Upsi Handling And Wall-Crossing Rules.

1. Meaning of UPSI and Wall-Crossing

Unpublished Price Sensitive Information (UPSI)

Under Regulation 2(1)(n) of the SEBI (Prohibition of Insider Trading) Regulations, 2015, UPSI means information which:

Is not generally available, and

Upon becoming generally available, is likely to materially affect the price of securities

Examples include:

Financial results

Dividends

Change in capital structure

Mergers, acquisitions, takeovers

Key managerial changes

Wall-Crossing

Wall-crossing refers to the controlled and lawful sharing of UPSI with specific persons (investors, advisors, analysts, lenders, strategic partners) after:

Obtaining consent

Recording the information shared

Ensuring confidentiality and trading restrictions

It is an exception to the general prohibition on communication of UPSI.

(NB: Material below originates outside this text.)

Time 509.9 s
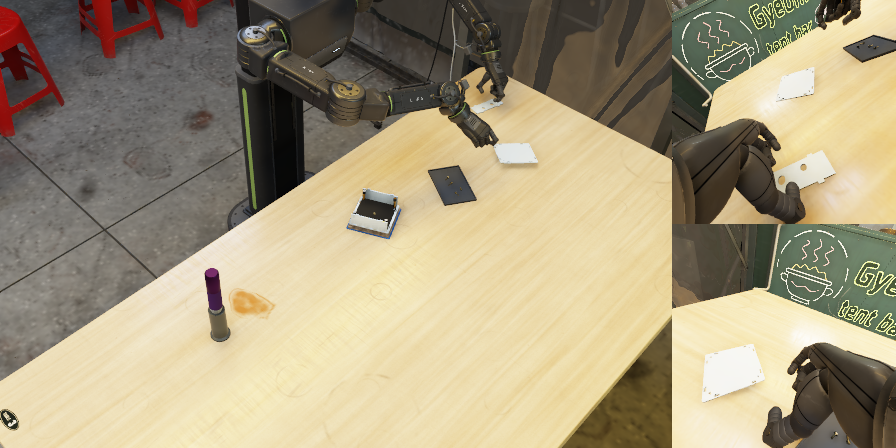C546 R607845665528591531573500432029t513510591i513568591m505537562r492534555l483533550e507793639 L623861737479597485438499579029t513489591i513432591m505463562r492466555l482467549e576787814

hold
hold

2. Statutory Framework Governing UPSI Handling and Wall-Crossing

Relevant Provisions:

Regulation 3(1) – Prohibition on communication of UPSI

Regulation 3(2) – Permitted communication for legitimate purposes

Regulation 3(3) – Obligation to ensure confidentiality

Regulation 9 – Code of Conduct

Schedule A & B – UPSI handling and compliance mechanisms

SEBI recognises “legitimate purpose” and controlled dissemination through wall-crossing.

3. Principles Governing UPSI Handling

Core Compliance Principles:

Need-to-know basis

Structured Digital Database (SDD) maintenance

Confidentiality agreements

Chinese walls between departments

Board-approved policies

Failure in UPSI handling often leads to strict regulatory liability.

4. Wall-Crossing: Process and Compliance Requirements

Key Steps:

Identification of UPSI

Determination of “legitimate purpose”

Prior approval from Compliance Officer

Execution of confidentiality / non-trading undertakings

Recording in SDD (name, PAN, purpose, date)

Trading restrictions until information becomes generally available

Wall-crossed persons are treated as temporary insiders.

5. Legal Position on Wall-Crossing vs Insider Trading

Wall-crossing is not a defence if safeguards are absent

Improper dissemination attracts penalties even without trading

Trading by wall-crossed persons is presumed tainted

SEBI places the burden of compliance on the company and its officers.

6. Case Laws on UPSI Handling and Wall-Crossing

1. Hindustan Lever Ltd. v. SEBI

Supreme Court held that possession of UPSI is sufficient to attract insider trading liability.

Emphasised careful handling of confidential corporate information.

2. Rakesh Agrawal v. SEBI

SAT recognised fiduciary duties of insiders in handling UPSI.

Highlighted that sharing UPSI must be strictly limited and justified.

3. SEBI v. Kishore R. Ajmera

Supreme Court ruled that insider trading can be established through circumstantial evidence.

Improper wall-crossing can form strong circumstantial proof.

4. Chandrakala v. SEBI

SAT clarified that mere possession of UPSI triggers prohibition, regardless of intent.

Reinforces the need for stringent controls post wall-crossing.

5. DSQ Holdings Ltd. v. SEBI

Held that companies must implement robust internal controls to prevent leakage of UPSI.

Weak information barriers aggravated regulatory liability.

6. Cabot International Capital Corporation v. SEBI

SAT stressed the importance of preventive compliance mechanisms.

Failure to control dissemination of sensitive information was held against the company.

7. SEBI v. Kanaiyalal Baldevbhai Patel

Supreme Court held that mens rea is not required for civil penalties.

Even procedural lapses in UPSI handling can attract sanctions.

7. Consequences of Improper UPSI Handling or Wall-Crossing

Violations may result in:

Monetary penalties under SEBI Act

Disgorgement of gains

Trading bans and market access restrictions

Personal liability of directors and compliance officers

Reputational harm

SEBI treats UPSI leakage as a serious governance failure.

8. Role of Board and Compliance Officer

Board Responsibilities:

Approve UPSI and wall-crossing policies

Monitor compliance reports

Ensure adequate information barriers

Compliance Officer Duties:

Identify UPSI

Approve wall-crossing

Maintain SDD

Monitor post-sharing trading behaviour

Report violations

9. Best Practices for UPSI Handling and Wall-Crossing

Written “legitimate purpose” policy

Pre-approved wall-crossing templates

Automated SDD systems

Regular insider trading training

Periodic audits of information flow

10. Conclusion

UPSI handling and wall-crossing rules form the core architecture of insider trading compliance under Indian securities law. Courts and regulators have consistently held that:

UPSI must be shared only on a strict need-to-know basis

Wall-crossing is permitted but heavily regulated

Procedural lapses can trigger liability even without intent

Effective UPSI governance protects market integrity, corporate reputation, and regulatory trust.